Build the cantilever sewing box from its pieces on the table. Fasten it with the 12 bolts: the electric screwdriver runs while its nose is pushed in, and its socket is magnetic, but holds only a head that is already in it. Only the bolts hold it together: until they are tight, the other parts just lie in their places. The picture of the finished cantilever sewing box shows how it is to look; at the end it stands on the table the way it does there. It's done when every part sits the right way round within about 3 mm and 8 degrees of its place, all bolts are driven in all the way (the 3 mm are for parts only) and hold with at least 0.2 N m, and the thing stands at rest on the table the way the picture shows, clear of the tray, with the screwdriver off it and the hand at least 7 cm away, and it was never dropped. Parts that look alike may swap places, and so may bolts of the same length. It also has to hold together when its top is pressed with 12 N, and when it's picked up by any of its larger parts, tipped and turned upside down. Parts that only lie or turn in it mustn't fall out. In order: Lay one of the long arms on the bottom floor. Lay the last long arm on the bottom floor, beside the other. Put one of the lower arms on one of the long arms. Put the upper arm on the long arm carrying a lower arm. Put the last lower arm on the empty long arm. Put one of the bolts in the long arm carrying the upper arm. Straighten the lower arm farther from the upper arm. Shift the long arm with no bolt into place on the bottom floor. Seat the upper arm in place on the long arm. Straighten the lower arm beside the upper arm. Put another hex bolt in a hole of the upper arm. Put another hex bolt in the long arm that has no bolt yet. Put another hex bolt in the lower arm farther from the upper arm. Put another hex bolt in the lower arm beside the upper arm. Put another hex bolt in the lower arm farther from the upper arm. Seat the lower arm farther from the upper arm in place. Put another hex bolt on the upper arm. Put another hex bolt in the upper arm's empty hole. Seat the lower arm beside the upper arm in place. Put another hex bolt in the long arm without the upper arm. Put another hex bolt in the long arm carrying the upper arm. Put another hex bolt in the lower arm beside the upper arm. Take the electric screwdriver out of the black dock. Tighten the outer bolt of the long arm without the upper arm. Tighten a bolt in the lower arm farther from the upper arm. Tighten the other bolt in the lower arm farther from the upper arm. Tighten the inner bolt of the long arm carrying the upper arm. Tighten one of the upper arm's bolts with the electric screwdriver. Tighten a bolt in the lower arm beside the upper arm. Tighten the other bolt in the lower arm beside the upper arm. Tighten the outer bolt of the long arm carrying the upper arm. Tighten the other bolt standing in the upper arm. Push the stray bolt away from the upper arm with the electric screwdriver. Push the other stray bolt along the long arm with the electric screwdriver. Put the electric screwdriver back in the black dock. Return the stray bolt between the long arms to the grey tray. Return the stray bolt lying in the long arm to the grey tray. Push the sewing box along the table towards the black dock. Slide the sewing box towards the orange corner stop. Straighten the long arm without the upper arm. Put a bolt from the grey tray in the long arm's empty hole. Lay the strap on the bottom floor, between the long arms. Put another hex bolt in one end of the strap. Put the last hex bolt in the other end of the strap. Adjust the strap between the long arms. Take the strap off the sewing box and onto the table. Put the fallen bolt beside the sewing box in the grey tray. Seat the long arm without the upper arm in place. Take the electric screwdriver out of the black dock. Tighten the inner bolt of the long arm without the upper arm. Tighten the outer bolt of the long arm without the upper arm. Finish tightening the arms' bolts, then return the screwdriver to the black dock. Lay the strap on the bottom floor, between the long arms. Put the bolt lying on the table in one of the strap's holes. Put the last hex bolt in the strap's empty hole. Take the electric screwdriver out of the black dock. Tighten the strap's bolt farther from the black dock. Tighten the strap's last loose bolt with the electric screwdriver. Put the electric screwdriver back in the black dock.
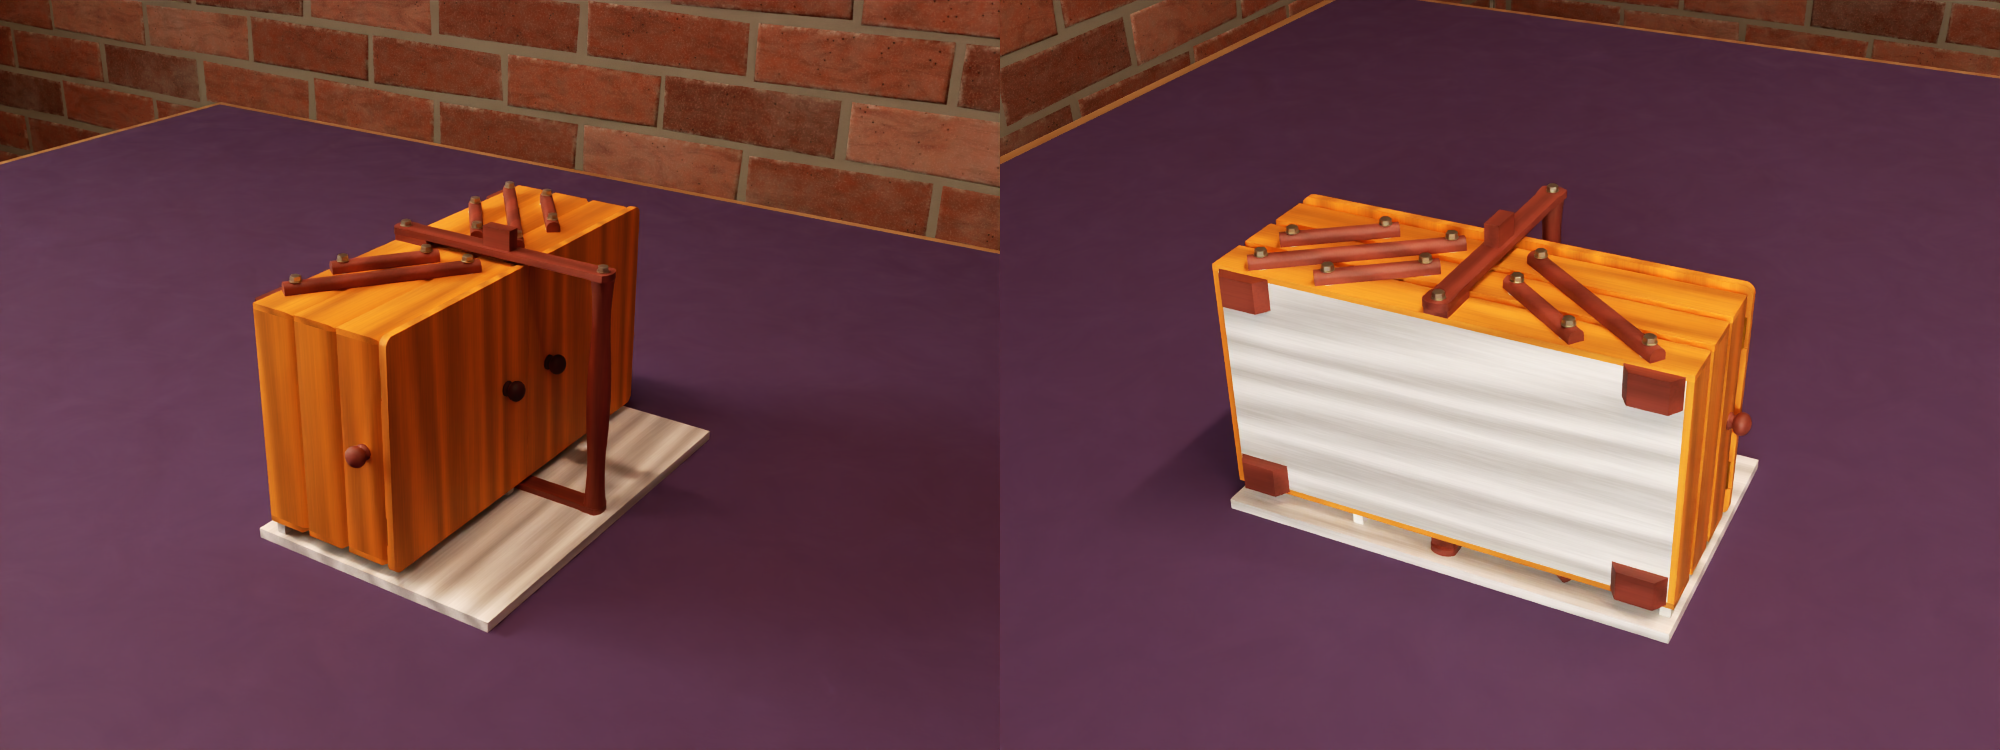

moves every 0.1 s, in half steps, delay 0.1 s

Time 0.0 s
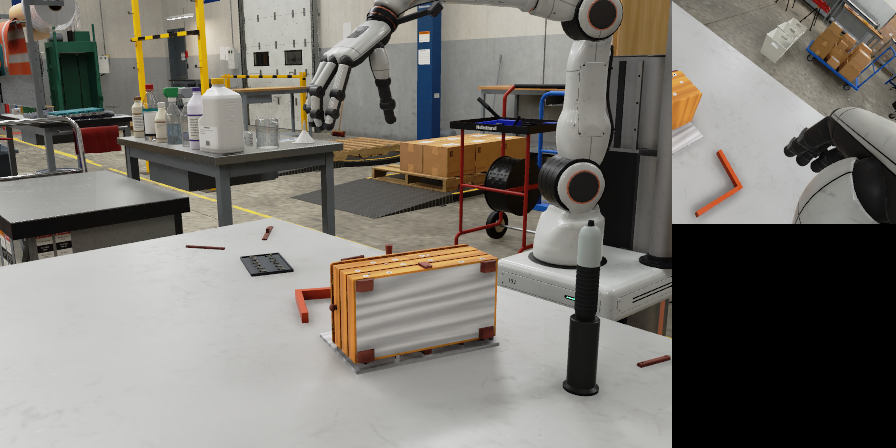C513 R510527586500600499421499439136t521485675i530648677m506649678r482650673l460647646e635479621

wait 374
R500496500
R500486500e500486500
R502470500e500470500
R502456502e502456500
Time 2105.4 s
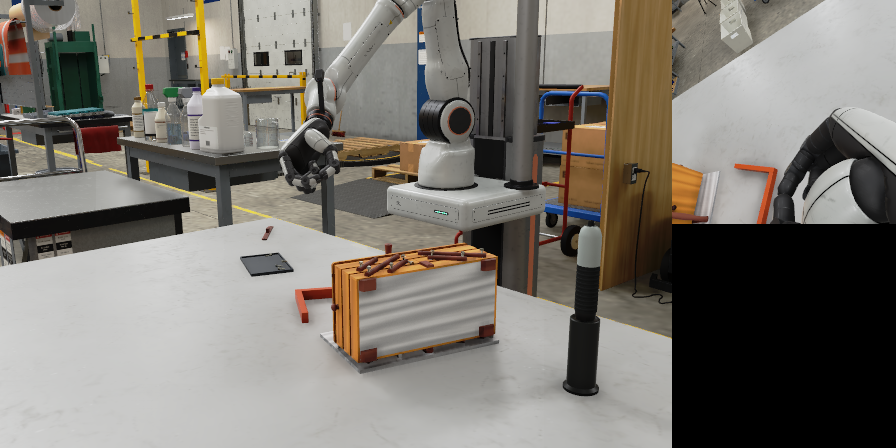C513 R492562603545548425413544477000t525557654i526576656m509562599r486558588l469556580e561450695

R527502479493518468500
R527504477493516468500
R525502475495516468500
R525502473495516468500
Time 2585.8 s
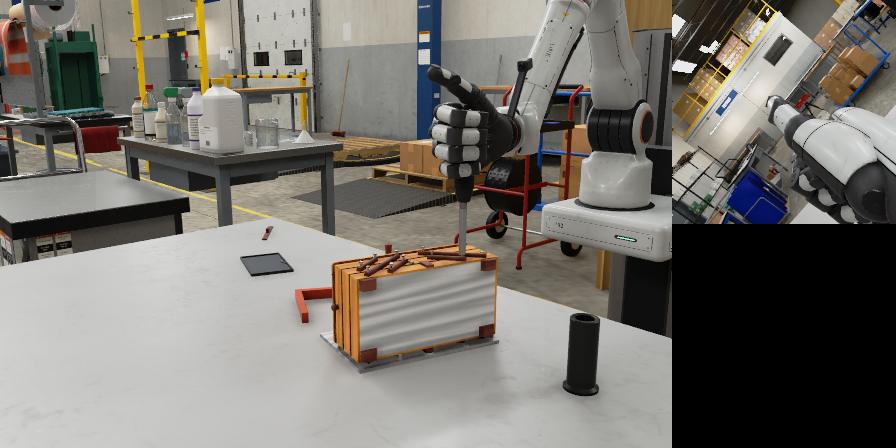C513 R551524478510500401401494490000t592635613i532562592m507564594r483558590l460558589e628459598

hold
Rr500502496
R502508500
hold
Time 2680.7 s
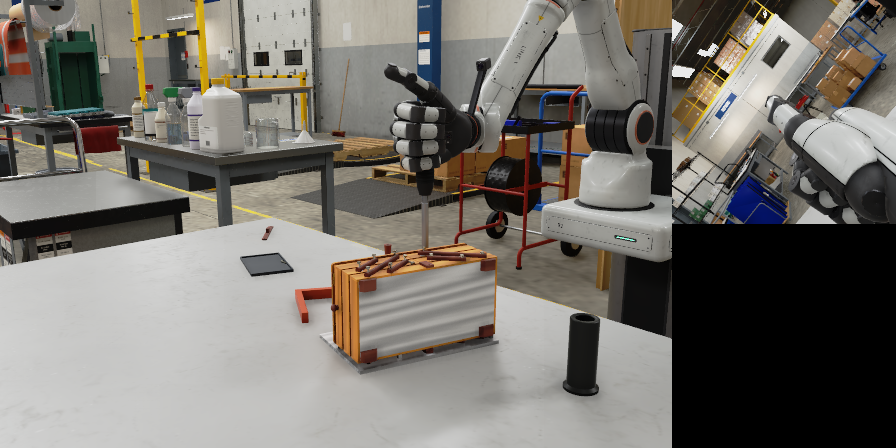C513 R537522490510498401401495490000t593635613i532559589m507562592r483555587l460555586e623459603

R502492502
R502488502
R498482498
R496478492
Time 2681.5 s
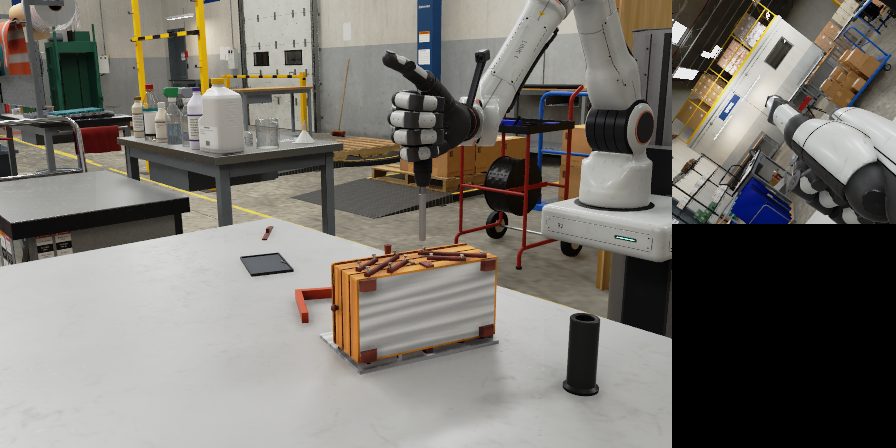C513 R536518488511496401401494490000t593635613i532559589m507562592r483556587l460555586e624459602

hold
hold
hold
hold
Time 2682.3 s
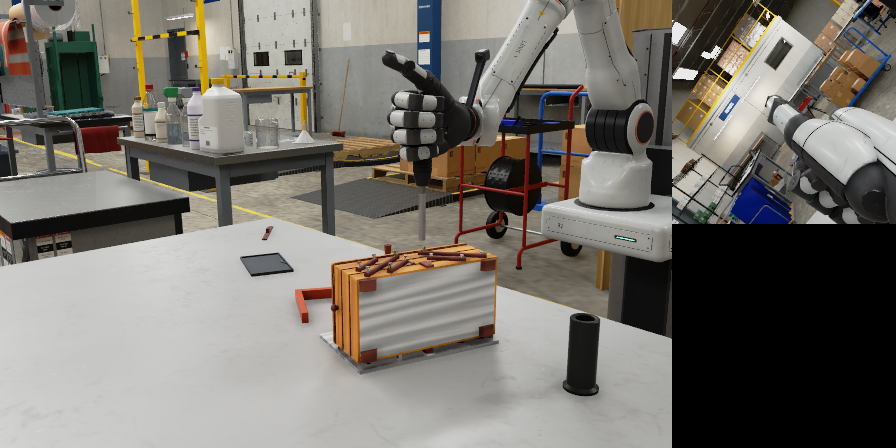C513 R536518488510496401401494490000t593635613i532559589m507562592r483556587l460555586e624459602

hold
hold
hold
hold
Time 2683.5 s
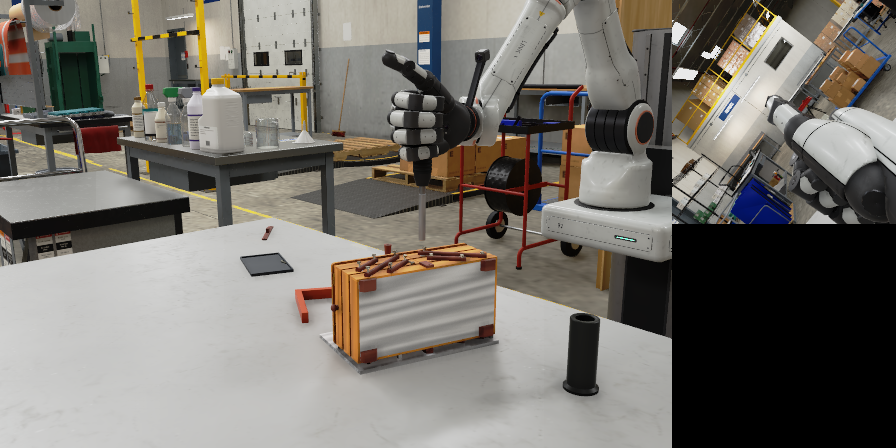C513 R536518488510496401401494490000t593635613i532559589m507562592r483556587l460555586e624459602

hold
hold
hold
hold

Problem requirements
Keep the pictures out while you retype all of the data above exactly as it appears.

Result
Build the cantilever sewing box from its pieces on the table. Fasten it with the 12 bolts: the electric screwdriver runs while its nose is pushed in, and its socket is magnetic, but holds only a head that is already in it. Only the bolts hold it together: until they are tight, the other parts just lie in their places. The picture of the finished cantilever sewing box shows how it is to look; at the end it stands on the table the way it does there. It's done when every part sits the right way round within about 3 mm and 8 degrees of its place, all bolts are driven in all the way (the 3 mm are for parts only) and hold with at least 0.2 N m, and the thing stands at rest on the table the way the picture shows, clear of the tray, with the screwdriver off it and the hand at least 7 cm away, and it was never dropped. Parts that look alike may swap places, and so may bolts of the same length. It also has to hold together when its top is pressed with 12 N, and when it's picked up by any of its larger parts, tipped and turned upside down. Parts that only lie or turn in it mustn't fall out. In order: Lay one of the long arms on the bottom floor. Lay the last long arm on the bottom floor, beside the other. Put one of the lower arms on one of the long arms. Put the upper arm on the long arm carrying a lower arm. Put the last lower arm on the empty long arm. Put one of the bolts in the long arm carrying the upper arm. Straighten the lower arm farther from the upper arm. Shift the long arm with no bolt into place on the bottom floor. Seat the upper arm in place on the long arm. Straighten the lower arm beside the upper arm. Put another hex bolt in a hole of the upper arm. Put another hex bolt in the long arm that has no bolt yet. Put another hex bolt in the lower arm farther from the upper arm. Put another hex bolt in the lower arm beside the upper arm. Put another hex bolt in the lower arm farther from the upper arm. Seat the lower arm farther from the upper arm in place. Put another hex bolt on the upper arm. Put another hex bolt in the upper arm's empty hole. Seat the lower arm beside the upper arm in place. Put another hex bolt in the long arm without the upper arm. Put another hex bolt in the long arm carrying the upper arm. Put another hex bolt in the lower arm beside the upper arm. Take the electric screwdriver out of the black dock. Tighten the outer bolt of the long arm without the upper arm. Tighten a bolt in the lower arm farther from the upper arm. Tighten the other bolt in the lower arm farther from the upper arm. Tighten the inner bolt of the long arm carrying the upper arm. Tighten one of the upper arm's bolts with the electric screwdriver. Tighten a bolt in the lower arm beside the upper arm. Tighten the other bolt in the lower arm beside the upper arm. Tighten the outer bolt of the long arm carrying the upper arm. Tighten the other bolt standing in the upper arm. Push the stray bolt away from the upper arm with the electric screwdriver. Push the other stray bolt along the long arm with the electric screwdriver. Put the electric screwdriver back in the black dock. Return the stray bolt between the long arms to the grey tray. Return the stray bolt lying in the long arm to the grey tray. Push the sewing box along the table towards the black dock. Slide the sewing box towards the orange corner stop. Straighten the long arm without the upper arm. Put a bolt from the grey tray in the long arm's empty hole. Lay the strap on the bottom floor, between the long arms. Put another hex bolt in one end of the strap. Put the last hex bolt in the other end of the strap. Adjust the strap between the long arms. Take the strap off the sewing box and onto the table. Put the fallen bolt beside the sewing box in the grey tray. Seat the long arm without the upper arm in place. Take the electric screwdriver out of the black dock. Tighten the inner bolt of the long arm without the upper arm. Tighten the outer bolt of the long arm without the upper arm. Finish tightening the arms' bolts, then return the screwdriver to the black dock. Lay the strap on the bottom floor, between the long arms. Put the bolt lying on the table in one of the strap's holes. Put the last hex bolt in the strap's empty hole. Take the electric screwdriver out of the black dock. Tighten the strap's bolt farther from the black dock. Tighten the strap's last loose bolt with the electric screwdriver. Put the electric screwdriver back in the black dock.

moves every 0.1 s, in half steps, delay 0.1 s

Time 0.0 s
C513 R510527586500600499421499439136t521485675i530648677m506649678r482650673l460647646e635479621

wait 374
R500496500
R500486500e500486500
R502470500e500470500
R502456502e502456500
Time 2105.4 s
C513 R492562603545548425413544477000t525557654i526576656m509562599r486558588l469556580e561450695

R527502479493518468500
R527504477493516468500
R525502475495516468500
R525502473495516468500
Time 2585.8 s
C513 R551524478510500401401494490000t592635613i532562592m507564594r483558590l460558589e628459598

hold
Rr500502496
R502508500
hold
Time 2680.7 s
C513 R537522490510498401401495490000t593635613i532559589m507562592r483555587l460555586e623459603

R502492502
R502488502
R498482498
R496478492
Time 2681.5 s
C513 R536518488511496401401494490000t593635613i532559589m507562592r483556587l460555586e624459602

hold
hold
hold
hold
Time 2682.3 s
C513 R536518488510496401401494490000t593635613i532559589m507562592r483556587l460555586e624459602

hold
hold
hold
hold
Time 2683.5 s
C513 R536518488510496401401494490000t593635613i532559589m507562592r483556587l460555586e624459602

hold
hold
hold
hold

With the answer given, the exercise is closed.